松山と高知は、空港周辺に数多くの掩体壕が残っています。特に高知は、空港南部にまとまって壕が残っている地域があり、戦跡であることを意識させられます。
徳島は、防衛省が管理している共用空港。民間利用はどちらかというとオマケで、いまだに戦闘機が普通に飛び立っています。
高松は、旧空港が平成元年まで使われていました。旧空港は再開発され、香川インテリジェントパークとして有効活用されています。
戦争がなかったら、四国の空港事情は違ったものになっていたかもしれません。
徳島空港で旧ターミナル時代に掲げられていた空港の歴史年表。年表のスタートは戦後からでした。
■福岡空港
九州一の福岡空港も戦時中の開設。終戦間近の昭和20年5月に旧陸軍飛行場として使用開始されています。
すぐに終戦を迎え、戦後は長く米軍基地となっていました。昭和26年に戦後初の民間航路がスタートしたものの、米軍からの全面返還は昭和47年までかかっています。
民間空港ですが、現在も米軍エリアが存在し、空自も同居。混雑激しい旅客便の合間をぬって戦闘機なども離着陸します。
博多まで地下鉄で5分という都市型空港でありながら、戦時中の名残も多数。
外周道路の形が当時の区画を継承しており、第3ターミナル前でなぜかへの字に屈折する外周道路は交差滑走路の影響。また、空港南東部に米軍弾薬庫が残っているなど、空港周辺にはいくつか戦跡が見られます。
国土地理院の地図・空中写真閲覧サービスでは、航空写真が公開されています。福岡空港周辺部は、飛行場開設前の戦前、戦後直後、その後の写真が公開されており、見比べるとその変化が非常によく分かります。
日本一便利な空港も戦跡空港であることを実感できます。
ターミナルが大きい福岡空港。写真左側の道路が屈折しているのは、写真の位置から奥方向に交差滑走路がのびていたため。
■宮崎空港(宮崎ブーゲンビリア空港)
宮崎も昭和18年に旧海軍基地として開設されています。
かつては交差滑走路があるなど、今よりも広い範囲に飛行場が広がっていました。交差滑走路跡地の一部は、調整池として活用されています。

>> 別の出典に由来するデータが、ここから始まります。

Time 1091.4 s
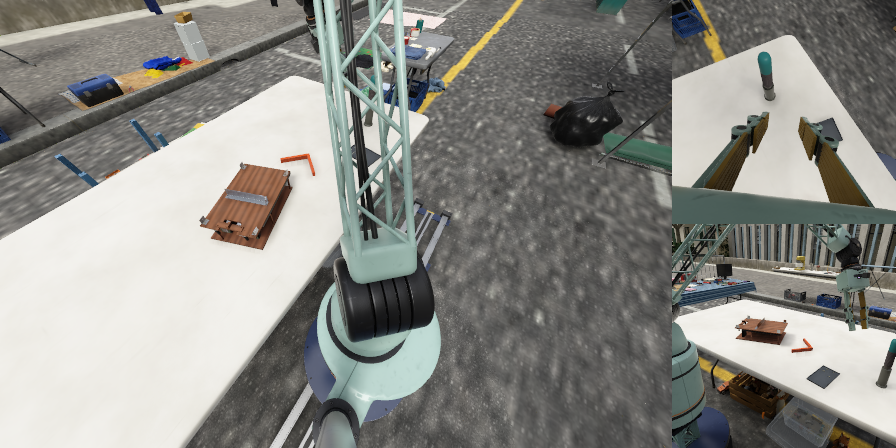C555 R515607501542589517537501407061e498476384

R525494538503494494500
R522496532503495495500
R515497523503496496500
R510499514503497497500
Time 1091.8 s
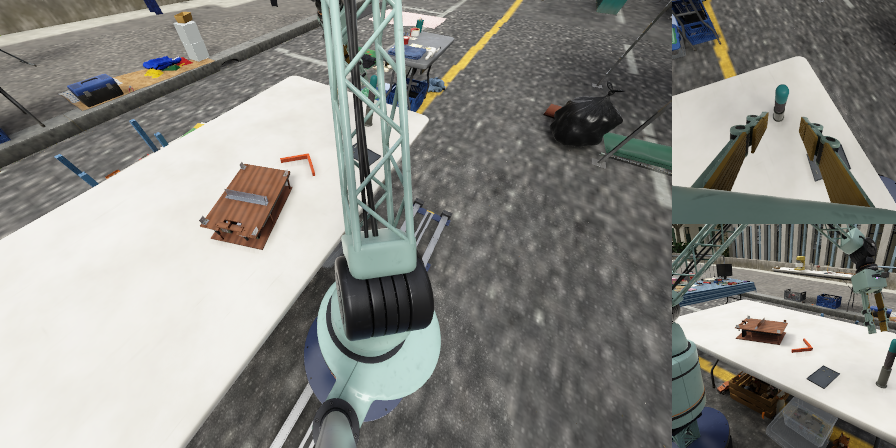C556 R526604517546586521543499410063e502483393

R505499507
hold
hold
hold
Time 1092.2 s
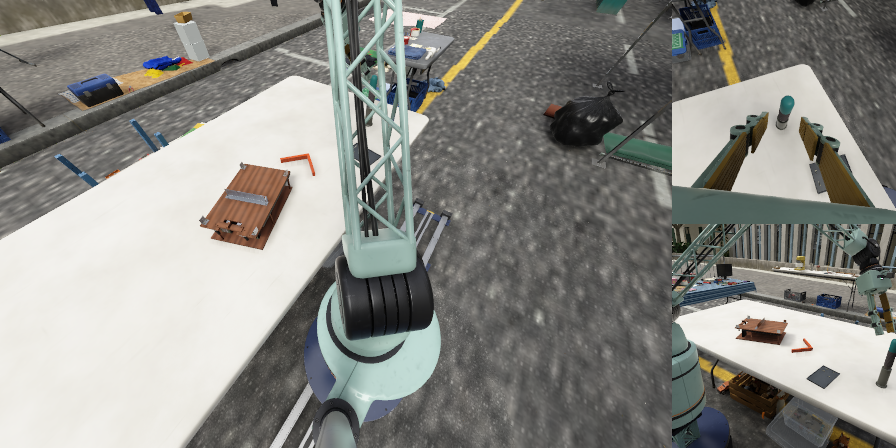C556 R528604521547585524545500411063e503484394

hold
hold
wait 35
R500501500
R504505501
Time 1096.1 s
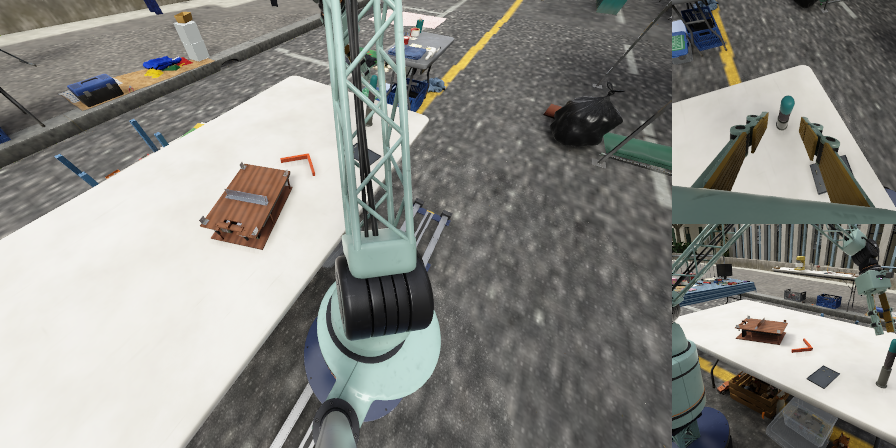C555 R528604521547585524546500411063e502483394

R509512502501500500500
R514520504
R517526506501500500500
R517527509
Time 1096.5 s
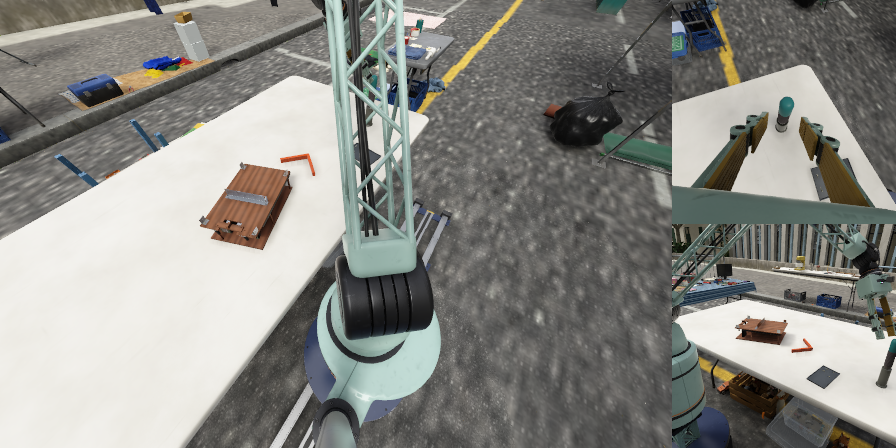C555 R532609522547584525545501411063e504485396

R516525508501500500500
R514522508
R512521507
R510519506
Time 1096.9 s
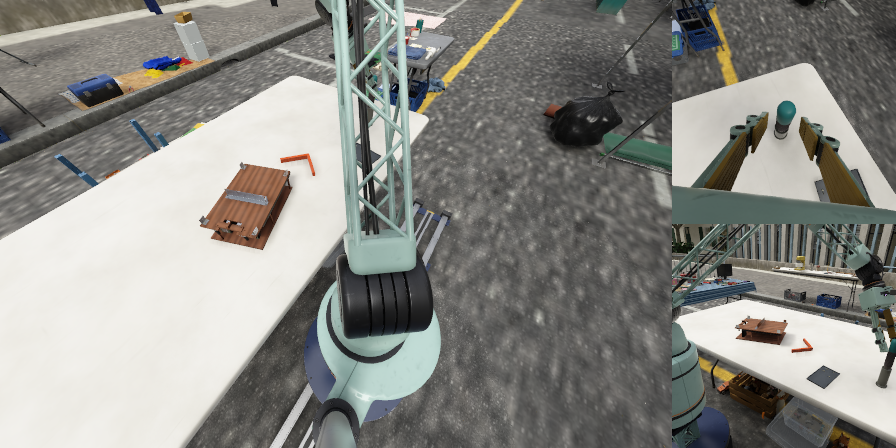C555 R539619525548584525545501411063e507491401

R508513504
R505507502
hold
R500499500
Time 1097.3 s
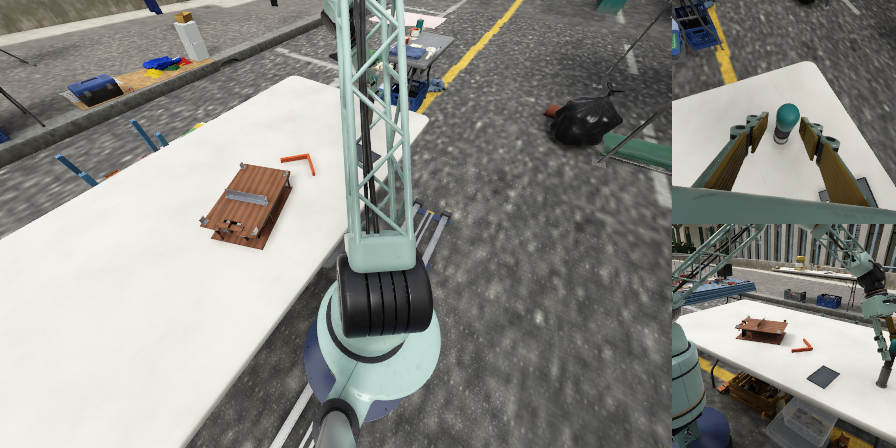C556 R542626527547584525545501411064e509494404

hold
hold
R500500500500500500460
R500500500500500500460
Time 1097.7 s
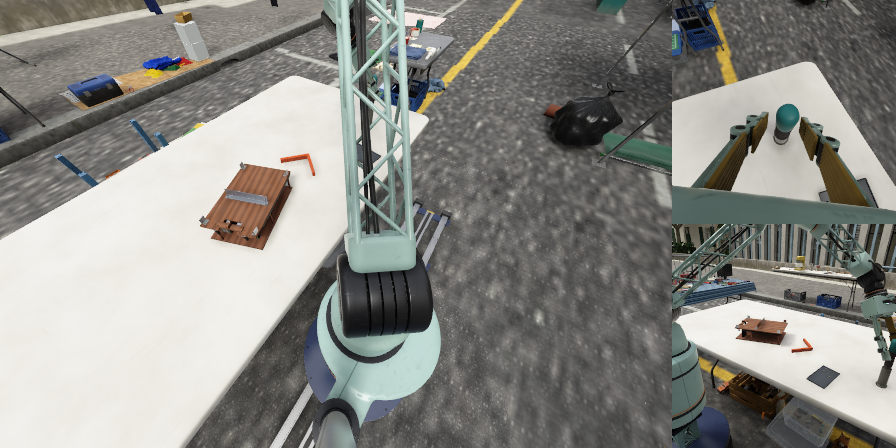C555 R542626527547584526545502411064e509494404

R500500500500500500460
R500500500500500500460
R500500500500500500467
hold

宮崎は、現役の空港のなかで、空港ターミナルから掩体壕がよく見えることで有名。戦時中のものが結構残っていることでも知られています。
空港の南西側にかつての正門が遺されているほか、慰霊碑が建立されています。
掩体壕は、ターミナルから見える空港北西側のほか、現在の空港区域から少し離れた南西側などに点在。戦跡であることを実感できます。
機材の大型化に対応するため、九州をはじめ多くの県で、戦争を越えた飛行場が新しい場所に移されましたが、宮崎は航空拠点として今も大切に活用を続けています。

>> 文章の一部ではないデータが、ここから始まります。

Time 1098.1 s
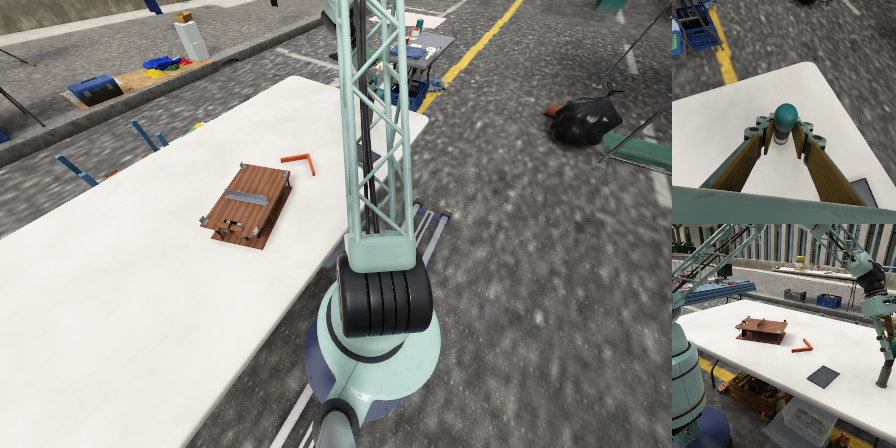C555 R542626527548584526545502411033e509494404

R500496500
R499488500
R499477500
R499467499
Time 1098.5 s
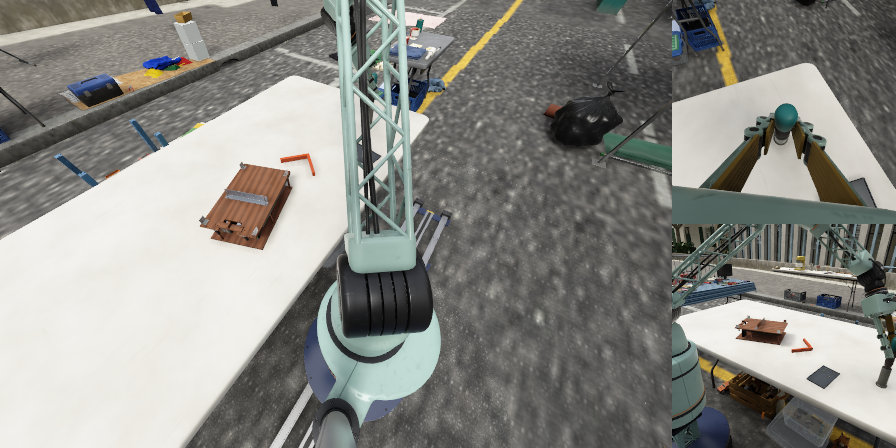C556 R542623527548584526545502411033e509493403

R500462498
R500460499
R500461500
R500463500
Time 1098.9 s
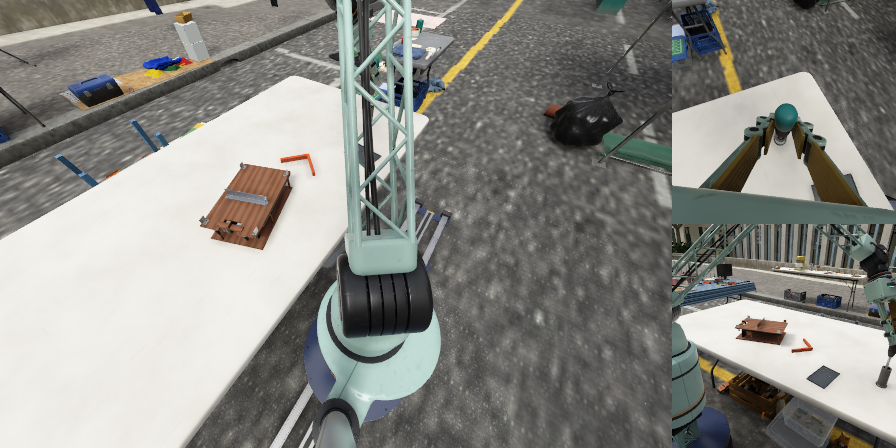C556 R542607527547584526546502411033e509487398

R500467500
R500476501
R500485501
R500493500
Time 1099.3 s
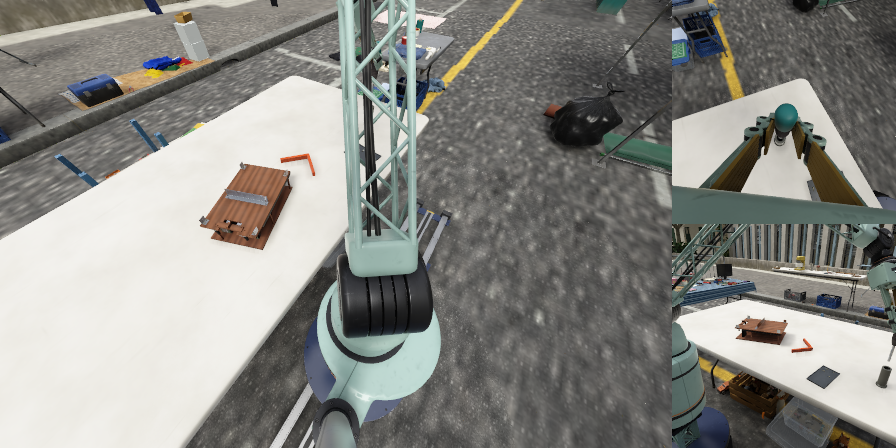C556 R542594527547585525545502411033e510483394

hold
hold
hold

ターミナルの展望デッキから見ると、飛行機の向こうに掩体壕が。一番目立つのは写真の飛行機の左側のひとつです。それに隠れた向こう側にもう一つ、飛行機の右側にも木々の向こうに一つ、合計3つあります。
■伊江島空港
戦争でその運命を翻弄された空港もあります。
日本唯一の地上戦があった沖縄の伊江島空港です。
伊江島では、三つの滑走路を整備するために戦時中に建設が始まったものの、米軍上陸までに三本は完成せず、一部は米軍があとから整備したという複雑な歴史を持ちます。
そして、今では日本人が気軽に利用できない空港になっています。
実は、三本の滑走路のうち、一番西側は米軍基地の一部として取り込まれ、戦後70年経った今も、日本人は地上から目にすることはできません。

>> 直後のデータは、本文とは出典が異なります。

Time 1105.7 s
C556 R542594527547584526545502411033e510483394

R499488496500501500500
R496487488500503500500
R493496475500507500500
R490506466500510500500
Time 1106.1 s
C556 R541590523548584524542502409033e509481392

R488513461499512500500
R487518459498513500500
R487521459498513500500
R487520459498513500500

中央の滑走路も、米軍管理下にあります。こちらは廃墟のような状態ですが、補助飛行場とされています。囲いはなく、自由に出入りはできますが、米軍が普通に訓練で使用しており、使用時には立入禁止になります。
そして、日本人が利用できるのが、一番東側の滑走路で、ここが伊江島空港になります。ところがここも、利用の際には米軍と事前に協議が必要であるなど、気軽に利用ができないのです。
伊江島は戦時中、東洋一と言われた戦闘機の拠点でした。このため、米軍からも総攻撃を受け、島内には戦跡がたくさん残っています。
戦争が終わって70年経ってもなお、戦争を意識させられる、日本で一番哀しい空港かもしれません。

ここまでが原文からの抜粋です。